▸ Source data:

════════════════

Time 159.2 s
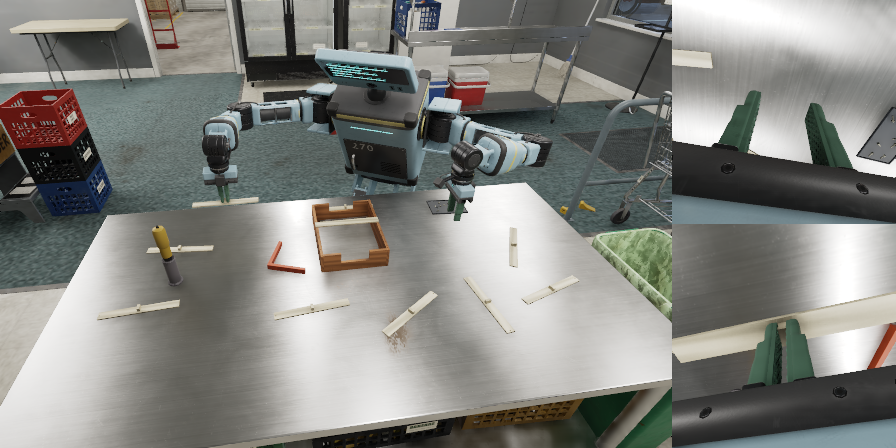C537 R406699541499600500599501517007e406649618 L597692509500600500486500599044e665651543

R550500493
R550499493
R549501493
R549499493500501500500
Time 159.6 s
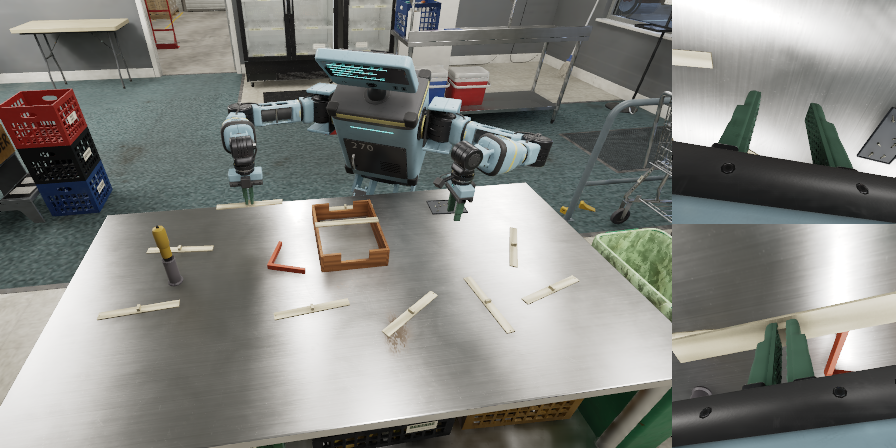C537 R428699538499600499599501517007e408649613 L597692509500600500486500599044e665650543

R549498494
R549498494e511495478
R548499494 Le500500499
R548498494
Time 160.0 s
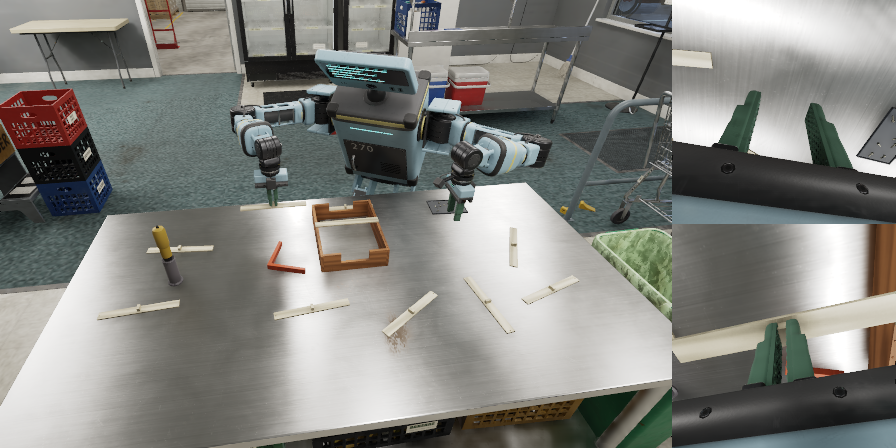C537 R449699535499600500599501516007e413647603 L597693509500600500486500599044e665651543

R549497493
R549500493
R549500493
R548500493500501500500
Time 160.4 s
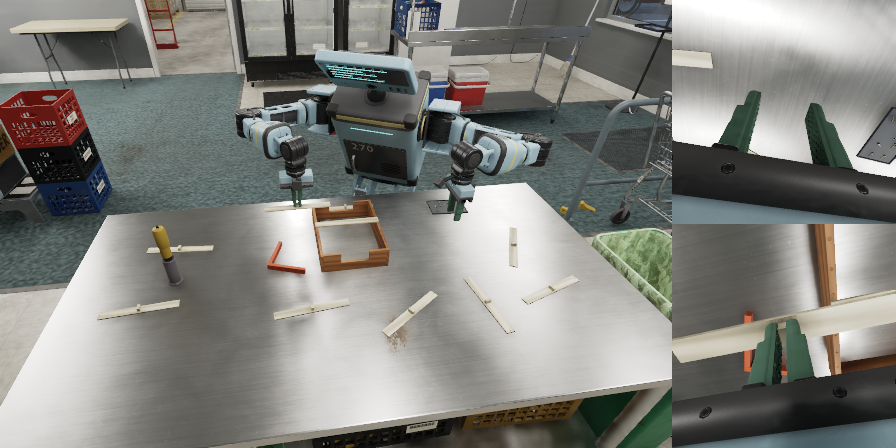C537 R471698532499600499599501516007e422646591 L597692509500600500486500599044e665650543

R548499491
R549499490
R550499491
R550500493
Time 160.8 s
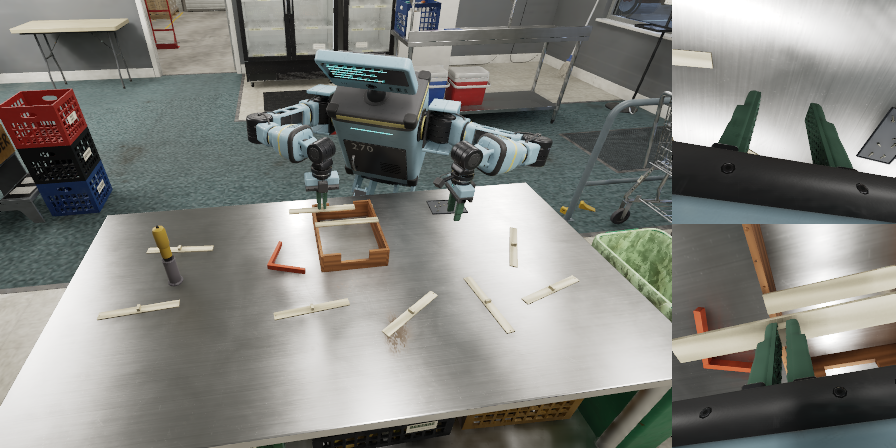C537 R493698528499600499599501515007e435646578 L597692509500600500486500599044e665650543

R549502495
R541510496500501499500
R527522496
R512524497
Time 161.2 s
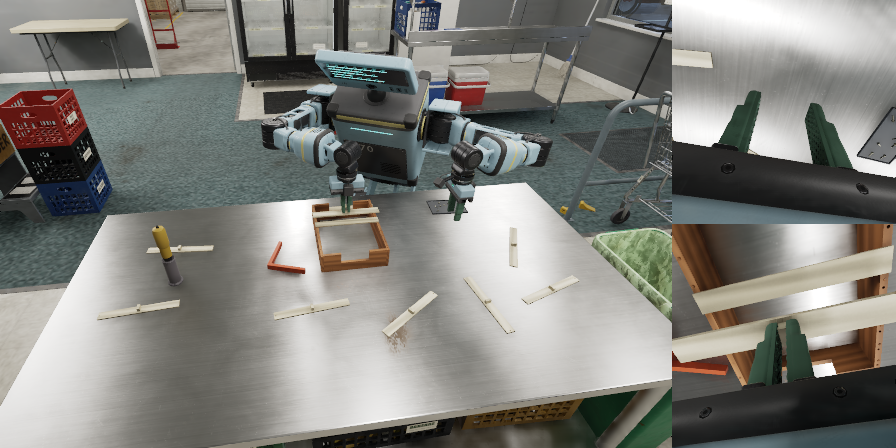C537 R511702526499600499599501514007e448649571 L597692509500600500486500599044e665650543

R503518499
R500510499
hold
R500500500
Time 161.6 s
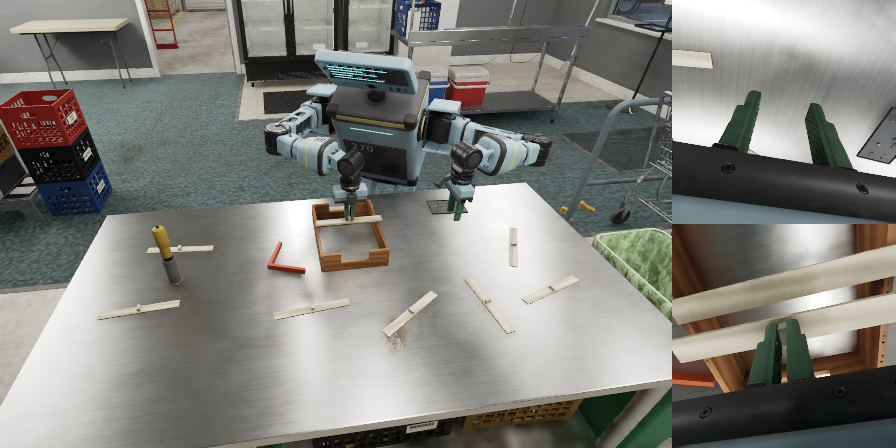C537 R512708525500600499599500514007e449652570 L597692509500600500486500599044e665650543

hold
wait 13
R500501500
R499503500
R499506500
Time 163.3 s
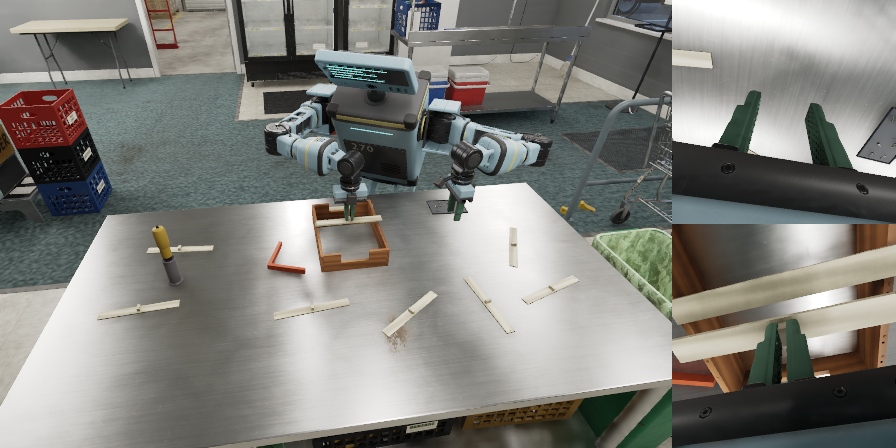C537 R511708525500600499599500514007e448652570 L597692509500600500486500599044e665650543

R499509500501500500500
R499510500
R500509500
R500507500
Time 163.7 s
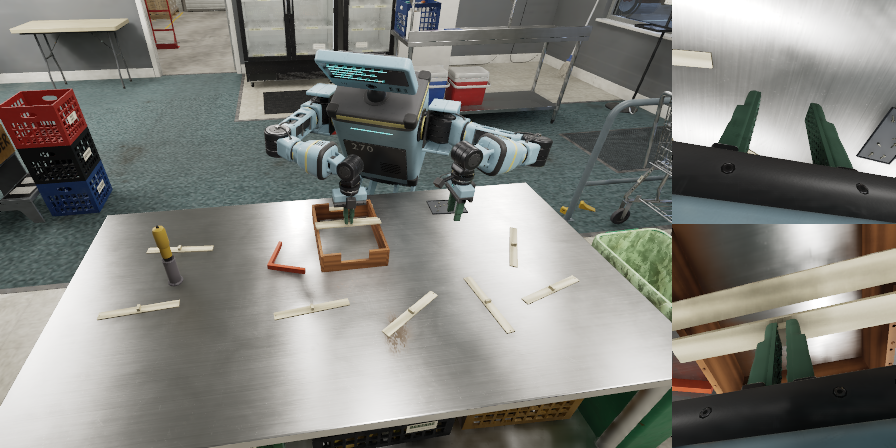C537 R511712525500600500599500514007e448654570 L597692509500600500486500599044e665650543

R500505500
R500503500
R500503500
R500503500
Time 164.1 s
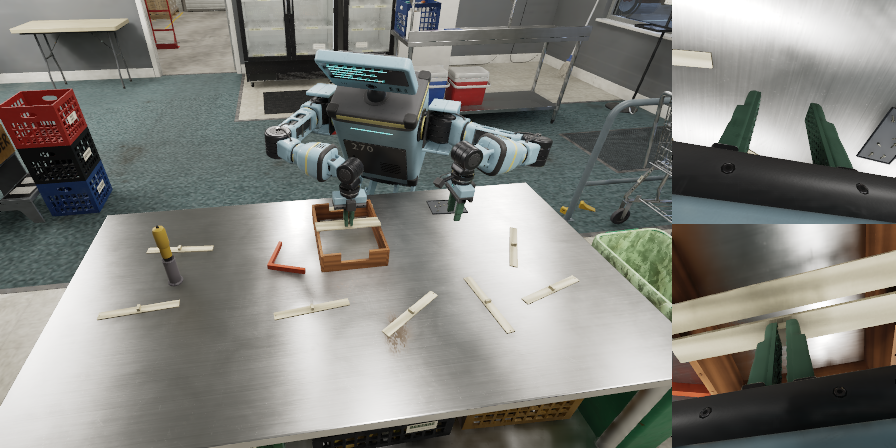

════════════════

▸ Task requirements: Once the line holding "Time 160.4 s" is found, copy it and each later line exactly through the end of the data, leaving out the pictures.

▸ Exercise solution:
Time 160.4 s
C537 R471698532499600499599501516007e422646591 L597692509500600500486500599044e665650543

R548499491
R549499490
R550499491
R550500493
Time 160.8 s
C537 R493698528499600499599501515007e435646578 L597692509500600500486500599044e665650543

R549502495
R541510496500501499500
R527522496
R512524497
Time 161.2 s
C537 R511702526499600499599501514007e448649571 L597692509500600500486500599044e665650543

R503518499
R500510499
hold
R500500500
Time 161.6 s
C537 R512708525500600499599500514007e449652570 L597692509500600500486500599044e665650543

hold
wait 13
R500501500
R499503500
R499506500
Time 163.3 s
C537 R511708525500600499599500514007e448652570 L597692509500600500486500599044e665650543

R499509500501500500500
R499510500
R500509500
R500507500
Time 163.7 s
C537 R511712525500600500599500514007e448654570 L597692509500600500486500599044e665650543

R500505500
R500503500
R500503500
R500503500
Time 164.1 s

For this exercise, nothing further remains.